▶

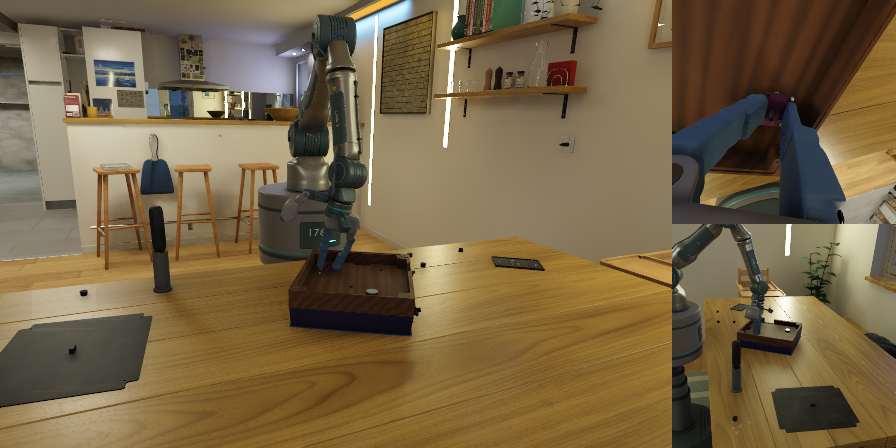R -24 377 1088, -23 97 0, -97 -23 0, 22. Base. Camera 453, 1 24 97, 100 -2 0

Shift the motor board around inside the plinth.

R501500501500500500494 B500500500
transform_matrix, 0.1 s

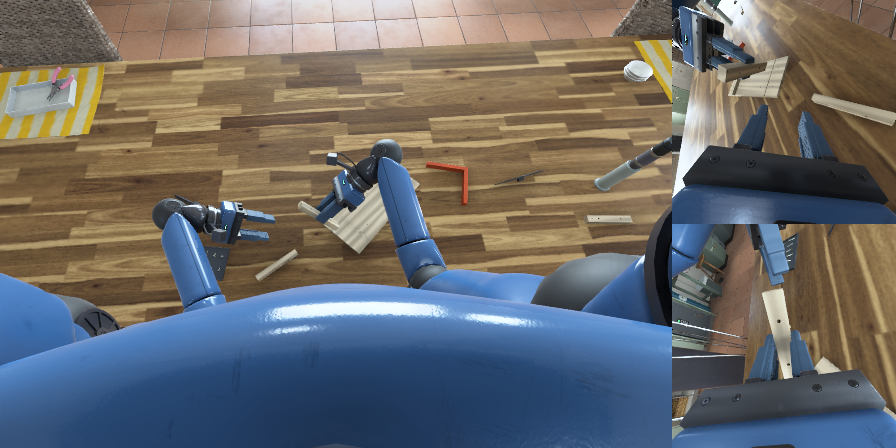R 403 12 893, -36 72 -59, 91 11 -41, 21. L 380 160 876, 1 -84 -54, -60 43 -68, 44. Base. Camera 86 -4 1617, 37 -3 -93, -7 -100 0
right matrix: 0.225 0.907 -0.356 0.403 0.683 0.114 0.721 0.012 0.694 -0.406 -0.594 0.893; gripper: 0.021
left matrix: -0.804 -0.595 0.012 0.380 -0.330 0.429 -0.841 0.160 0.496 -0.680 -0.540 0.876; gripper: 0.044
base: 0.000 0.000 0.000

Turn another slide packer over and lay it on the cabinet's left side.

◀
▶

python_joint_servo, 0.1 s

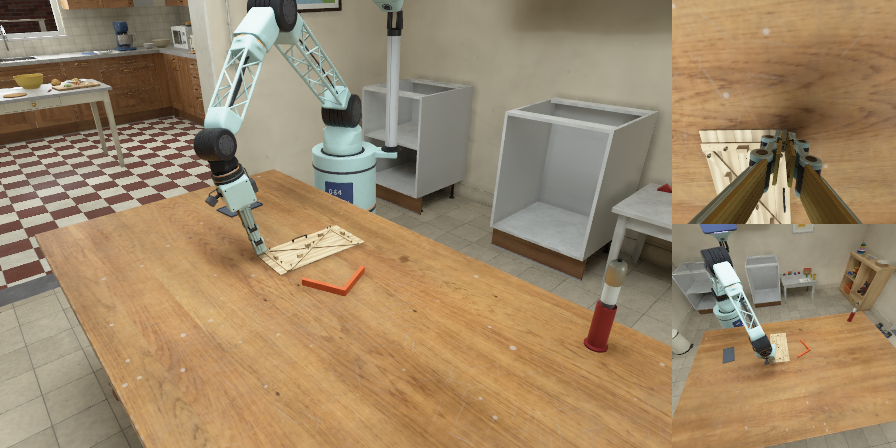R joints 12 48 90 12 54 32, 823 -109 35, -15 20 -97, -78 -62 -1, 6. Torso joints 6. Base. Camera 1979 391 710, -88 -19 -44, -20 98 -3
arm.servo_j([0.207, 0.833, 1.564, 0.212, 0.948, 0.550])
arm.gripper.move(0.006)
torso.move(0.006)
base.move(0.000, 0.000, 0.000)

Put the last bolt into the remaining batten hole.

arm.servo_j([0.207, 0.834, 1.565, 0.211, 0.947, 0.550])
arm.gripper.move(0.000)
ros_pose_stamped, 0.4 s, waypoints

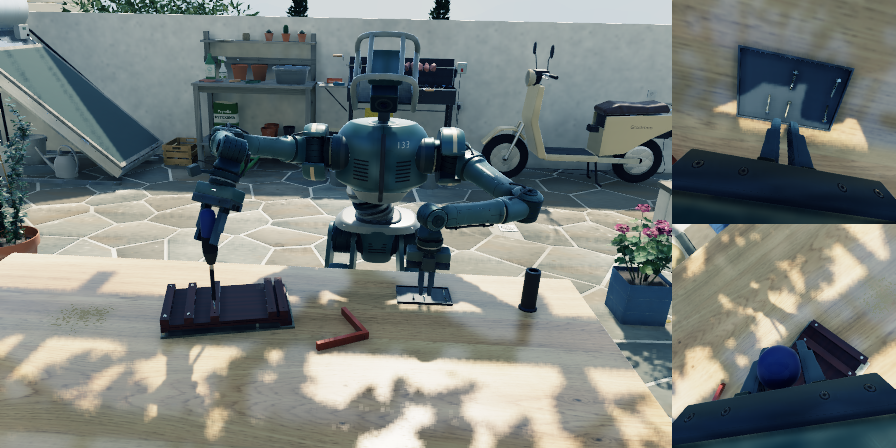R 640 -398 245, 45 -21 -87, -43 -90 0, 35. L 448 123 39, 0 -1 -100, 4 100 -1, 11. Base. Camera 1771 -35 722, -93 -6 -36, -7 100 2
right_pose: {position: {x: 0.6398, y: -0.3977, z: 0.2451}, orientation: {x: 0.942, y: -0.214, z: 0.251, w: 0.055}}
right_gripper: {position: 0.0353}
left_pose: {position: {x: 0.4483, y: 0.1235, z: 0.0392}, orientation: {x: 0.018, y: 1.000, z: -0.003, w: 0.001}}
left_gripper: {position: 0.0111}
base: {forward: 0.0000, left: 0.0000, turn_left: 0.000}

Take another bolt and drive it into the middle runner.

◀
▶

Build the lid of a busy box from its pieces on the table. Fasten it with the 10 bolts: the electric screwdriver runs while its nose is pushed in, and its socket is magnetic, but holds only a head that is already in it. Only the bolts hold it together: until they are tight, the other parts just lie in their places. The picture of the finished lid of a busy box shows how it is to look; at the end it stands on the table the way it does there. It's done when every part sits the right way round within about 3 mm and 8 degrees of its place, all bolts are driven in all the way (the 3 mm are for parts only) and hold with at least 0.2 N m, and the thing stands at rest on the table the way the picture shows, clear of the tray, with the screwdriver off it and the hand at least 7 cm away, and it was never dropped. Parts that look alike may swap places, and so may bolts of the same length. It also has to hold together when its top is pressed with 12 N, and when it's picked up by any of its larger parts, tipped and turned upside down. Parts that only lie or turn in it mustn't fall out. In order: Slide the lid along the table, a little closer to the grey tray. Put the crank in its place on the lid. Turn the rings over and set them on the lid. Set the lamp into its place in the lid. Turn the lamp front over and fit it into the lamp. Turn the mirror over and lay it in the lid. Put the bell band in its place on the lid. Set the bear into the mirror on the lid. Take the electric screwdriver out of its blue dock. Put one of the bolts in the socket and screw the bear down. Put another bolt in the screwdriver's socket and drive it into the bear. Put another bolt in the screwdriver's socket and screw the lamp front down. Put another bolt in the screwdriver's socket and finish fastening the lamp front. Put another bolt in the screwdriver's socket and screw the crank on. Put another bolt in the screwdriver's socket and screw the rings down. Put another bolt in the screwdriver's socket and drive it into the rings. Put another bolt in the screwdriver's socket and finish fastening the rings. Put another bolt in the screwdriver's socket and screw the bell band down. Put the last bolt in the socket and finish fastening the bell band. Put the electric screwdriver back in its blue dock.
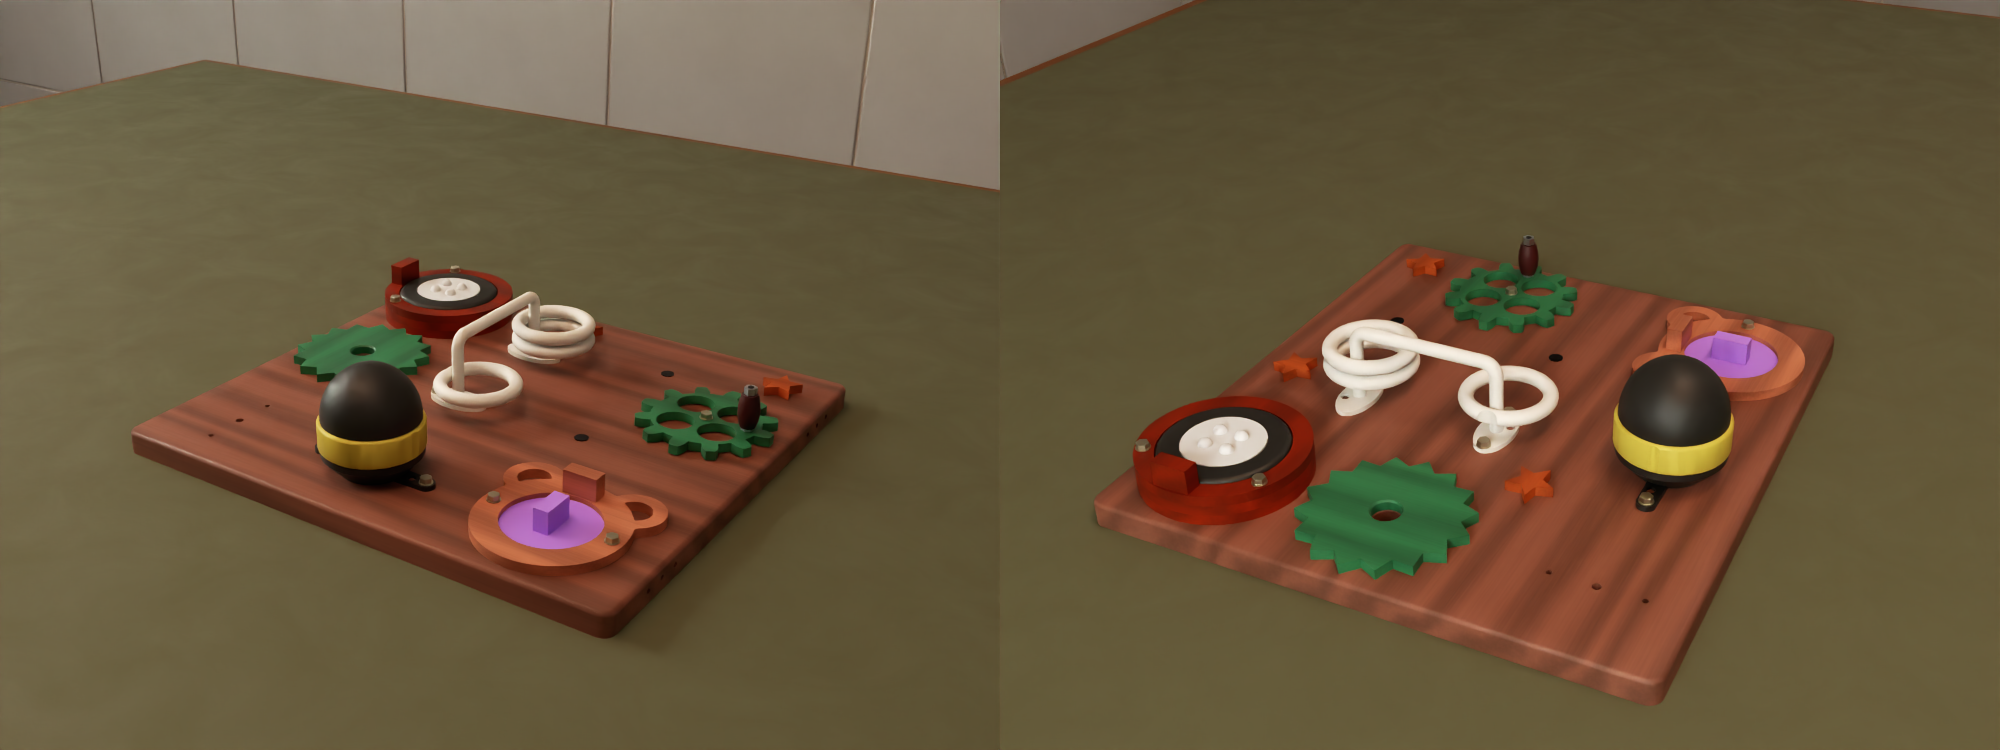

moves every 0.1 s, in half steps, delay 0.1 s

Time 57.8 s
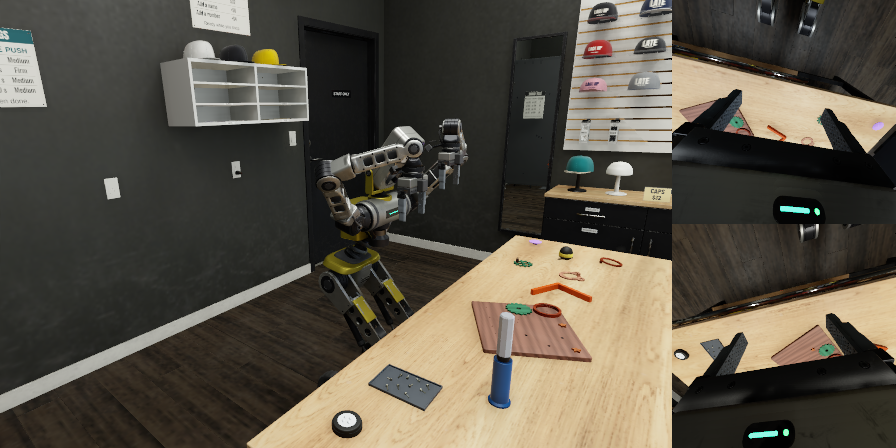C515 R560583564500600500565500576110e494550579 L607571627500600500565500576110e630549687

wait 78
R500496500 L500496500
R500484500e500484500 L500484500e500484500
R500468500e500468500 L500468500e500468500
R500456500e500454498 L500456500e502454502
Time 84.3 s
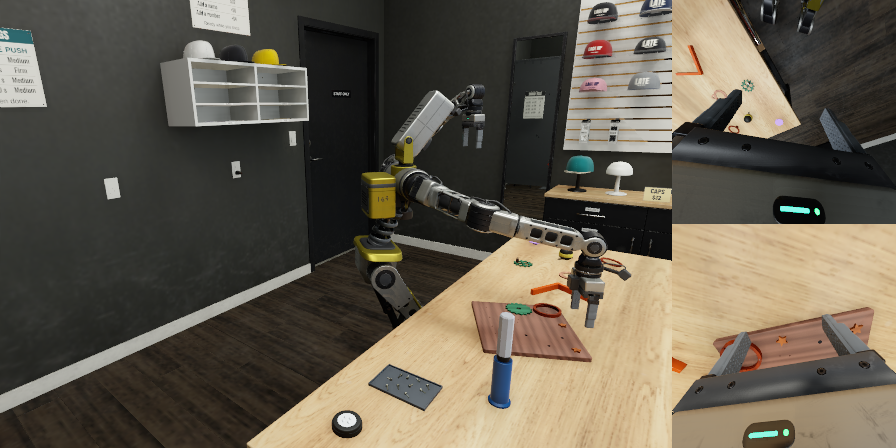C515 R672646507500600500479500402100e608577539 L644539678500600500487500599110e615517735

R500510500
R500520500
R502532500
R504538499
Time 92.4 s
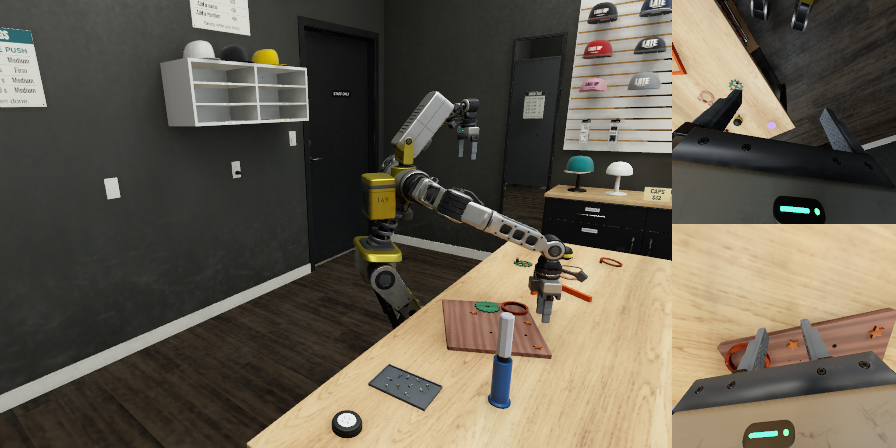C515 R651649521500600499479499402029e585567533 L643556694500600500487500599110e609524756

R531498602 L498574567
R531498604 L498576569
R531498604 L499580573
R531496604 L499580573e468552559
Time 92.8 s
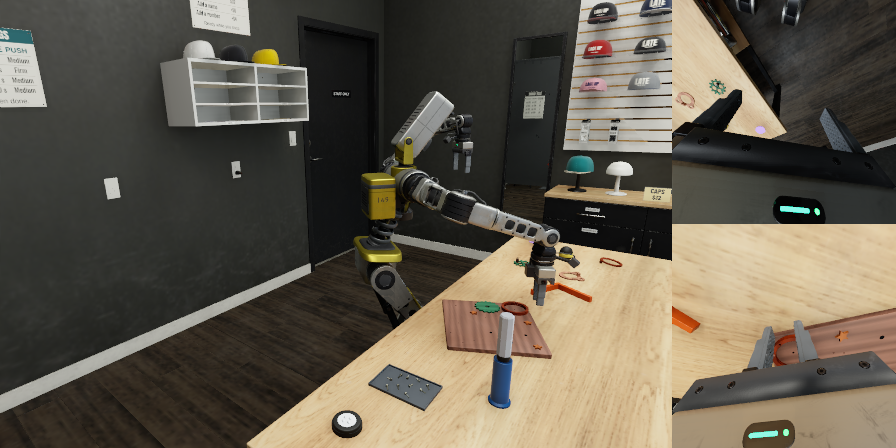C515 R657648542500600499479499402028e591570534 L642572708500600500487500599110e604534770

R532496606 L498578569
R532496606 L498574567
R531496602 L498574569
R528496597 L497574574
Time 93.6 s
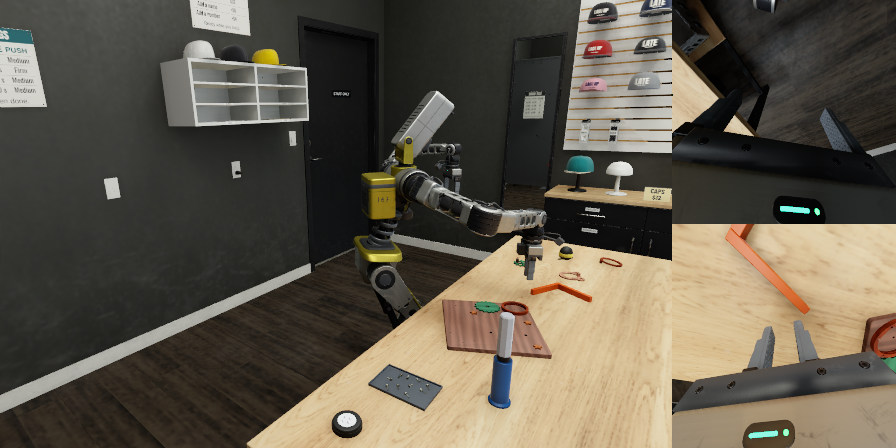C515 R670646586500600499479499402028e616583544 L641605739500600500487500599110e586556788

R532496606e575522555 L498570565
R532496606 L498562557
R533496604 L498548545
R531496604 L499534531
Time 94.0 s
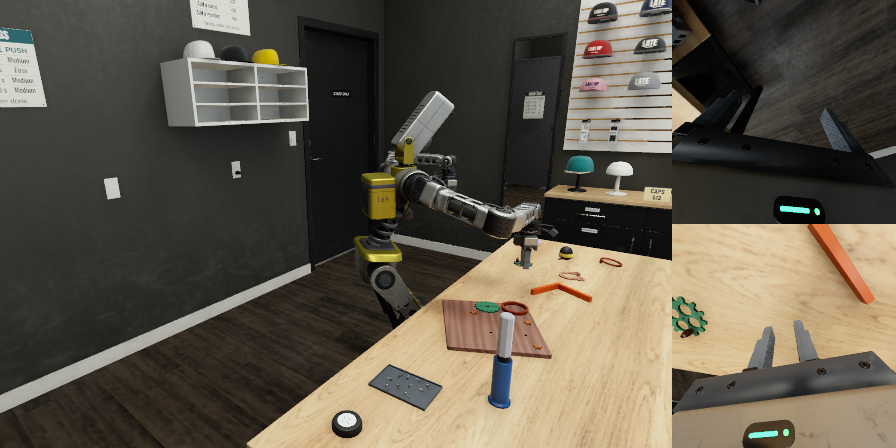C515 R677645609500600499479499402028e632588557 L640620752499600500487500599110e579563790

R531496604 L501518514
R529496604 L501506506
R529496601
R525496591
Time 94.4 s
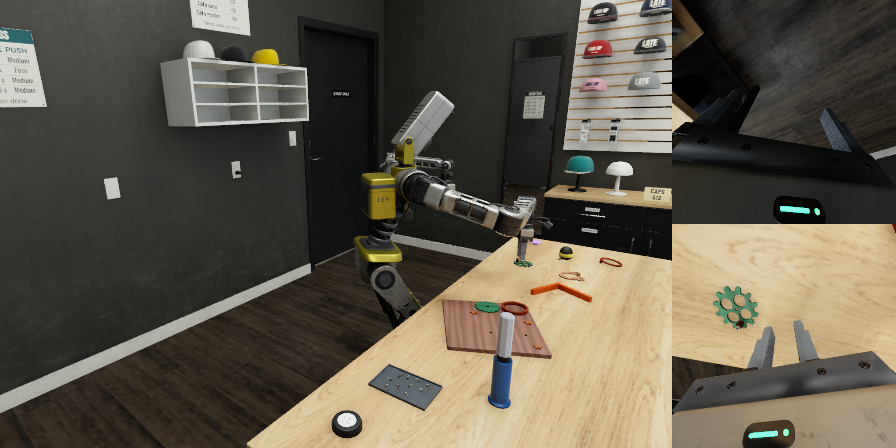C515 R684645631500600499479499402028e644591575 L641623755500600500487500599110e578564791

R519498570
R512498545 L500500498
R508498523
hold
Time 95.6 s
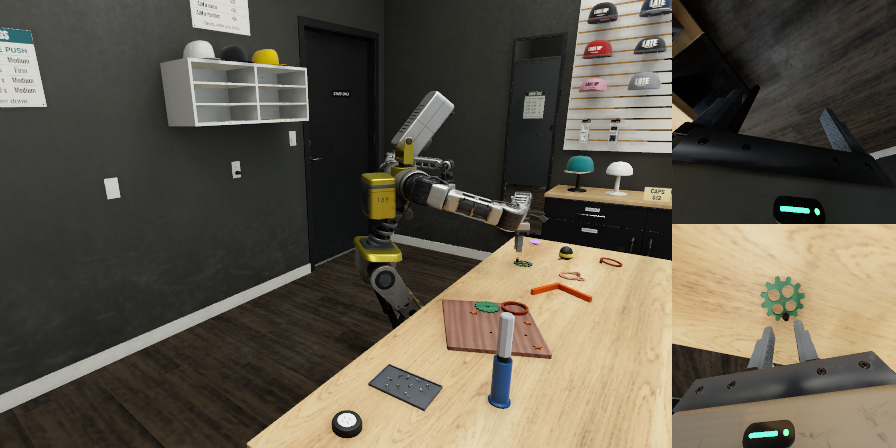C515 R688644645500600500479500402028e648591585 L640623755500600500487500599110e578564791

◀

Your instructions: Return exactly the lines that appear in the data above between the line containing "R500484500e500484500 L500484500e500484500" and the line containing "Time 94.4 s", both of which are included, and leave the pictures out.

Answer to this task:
R500484500e500484500 L500484500e500484500
R500468500e500468500 L500468500e500468500
R500456500e500454498 L500456500e502454502
Time 84.3 s
C515 R672646507500600500479500402100e608577539 L644539678500600500487500599110e615517735

R500510500
R500520500
R502532500
R504538499
Time 92.4 s
C515 R651649521500600499479499402029e585567533 L643556694500600500487500599110e609524756

R531498602 L498574567
R531498604 L498576569
R531498604 L499580573
R531496604 L499580573e468552559
Time 92.8 s
C515 R657648542500600499479499402028e591570534 L642572708500600500487500599110e604534770

R532496606 L498578569
R532496606 L498574567
R531496602 L498574569
R528496597 L497574574
Time 93.6 s
C515 R670646586500600499479499402028e616583544 L641605739500600500487500599110e586556788

R532496606e575522555 L498570565
R532496606 L498562557
R533496604 L498548545
R531496604 L499534531
Time 94.0 s
C515 R677645609500600499479499402028e632588557 L640620752499600500487500599110e579563790

R531496604 L501518514
R529496604 L501506506
R529496601
R525496591
Time 94.4 s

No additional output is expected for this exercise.